In a likely response to the U.S.-led “Trans-Pacific Partnership (TPP),” China mulls the formation of an “Asia-Pacific Free Trade Agreement (FTAAP).” China’s assistant commerce minister, Wang Shouwen, reportedly stated that a working group might be established to discuss the feasibility of the FTAAP. Wang was quoted to have said that "This year, as the host of APEC [Asia Pacific Economic Co-operation], China wishes to turn the FTAAP from a long-cherished wish into action." (The FTAAP is yet another mega-regional trading bloc in the Asia-Pacific region, next to the ASEAN-led “Regional Comprehensive Economic Partnership (RCEP).”)
So, now we have the TPP (trans-Pacific), the Transatlantic Trade and Investment Partnership (TTIP) (transatlantic), and RCEP/FTAAP (Asia-Pacific) going on. These mega-blocs, which are exclusive and preferential (“members-only”) after all, sound more like “fortresses,” rather than mere regional trading agreements. Here, one might experience a historical déjà vu. Against the backdrop of the then deadlocked Uruguay Round, three fortresses (or mega-regional trade initiatives) came to light in the late Eighties and the early Nineties: the European Union (after the passage of the Single European Act in 1986 and the Maastricht Treaty in 1992), the North American Free Trade Agreement (NAFTA), and the APEC. (Of course, the APEC is a soft, non-binding forum.)
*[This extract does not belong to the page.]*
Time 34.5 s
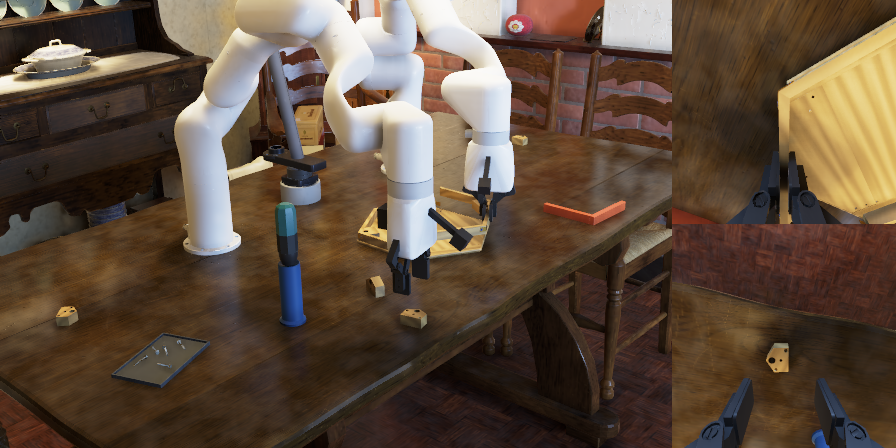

Note that the contemporary economic (trade) regionalization appears to be linked inextricably to security or international political considerations. The U.S. president’s recent trip to East Asia, in which the TPP was one of main highlights, was silhouetted against the so-called “Pivot to Asia.” The TTIP has been touted as an “Economic NATO.” Russia is reaching out to China with an eye to bilateral economic deals in key areas, such as enery. Granted, any serious regional trade agreement cannot but have certain geopolitical ramifications. But, to what extent can, or should, trade be a foreign policy tool? Would it be too alarmist if one associates the recent intensification of trade regionalism with the devastating interwar bloc phenomenon?